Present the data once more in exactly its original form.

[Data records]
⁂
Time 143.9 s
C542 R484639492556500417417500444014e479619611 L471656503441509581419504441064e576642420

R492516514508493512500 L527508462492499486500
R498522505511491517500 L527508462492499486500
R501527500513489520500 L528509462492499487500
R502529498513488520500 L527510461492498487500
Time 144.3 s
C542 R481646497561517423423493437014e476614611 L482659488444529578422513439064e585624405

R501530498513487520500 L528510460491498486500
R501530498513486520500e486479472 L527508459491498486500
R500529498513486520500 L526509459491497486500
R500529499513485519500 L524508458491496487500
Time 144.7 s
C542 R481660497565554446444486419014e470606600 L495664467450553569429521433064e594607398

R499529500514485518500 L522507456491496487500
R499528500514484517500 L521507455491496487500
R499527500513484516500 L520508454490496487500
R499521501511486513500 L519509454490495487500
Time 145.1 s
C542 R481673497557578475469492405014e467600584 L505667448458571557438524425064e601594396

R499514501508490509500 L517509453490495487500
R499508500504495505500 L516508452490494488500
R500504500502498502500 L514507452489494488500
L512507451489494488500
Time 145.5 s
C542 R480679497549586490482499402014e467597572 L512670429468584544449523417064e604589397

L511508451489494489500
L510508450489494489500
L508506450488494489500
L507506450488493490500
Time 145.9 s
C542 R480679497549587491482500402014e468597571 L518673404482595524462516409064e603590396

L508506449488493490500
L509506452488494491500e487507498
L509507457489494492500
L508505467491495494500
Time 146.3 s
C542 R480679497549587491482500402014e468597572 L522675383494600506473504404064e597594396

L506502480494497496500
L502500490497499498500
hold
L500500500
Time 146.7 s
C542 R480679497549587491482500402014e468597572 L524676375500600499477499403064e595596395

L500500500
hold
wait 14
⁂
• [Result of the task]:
Time 143.9 s
C542 R484639492556500417417500444014e479619611 L471656503441509581419504441064e576642420

R492516514508493512500 L527508462492499486500
R498522505511491517500 L527508462492499486500
R501527500513489520500 L528509462492499487500
R502529498513488520500 L527510461492498487500
Time 144.3 s
C542 R481646497561517423423493437014e476614611 L482659488444529578422513439064e585624405

R501530498513487520500 L528510460491498486500
R501530498513486520500e486479472 L527508459491498486500
R500529498513486520500 L526509459491497486500
R500529499513485519500 L524508458491496487500
Time 144.7 s
C542 R481660497565554446444486419014e470606600 L495664467450553569429521433064e594607398

R499529500514485518500 L522507456491496487500
R499528500514484517500 L521507455491496487500
R499527500513484516500 L520508454490496487500
R499521501511486513500 L519509454490495487500
Time 145.1 s
C542 R481673497557578475469492405014e467600584 L505667448458571557438524425064e601594396

R499514501508490509500 L517509453490495487500
R499508500504495505500 L516508452490494488500
R500504500502498502500 L514507452489494488500
L512507451489494488500
Time 145.5 s
C542 R480679497549586490482499402014e467597572 L512670429468584544449523417064e604589397

L511508451489494489500
L510508450489494489500
L508506450488494489500
L507506450488493490500
Time 145.9 s
C542 R480679497549587491482500402014e468597571 L518673404482595524462516409064e603590396

L508506449488493490500
L509506452488494491500e487507498
L509507457489494492500
L508505467491495494500
Time 146.3 s
C542 R480679497549587491482500402014e468597572 L522675383494600506473504404064e597594396

L506502480494497496500
L502500490497499498500
hold
L500500500
Time 146.7 s
C542 R480679497549587491482500402014e468597572 L524676375500600499477499403064e595596395

L500500500
hold
wait 14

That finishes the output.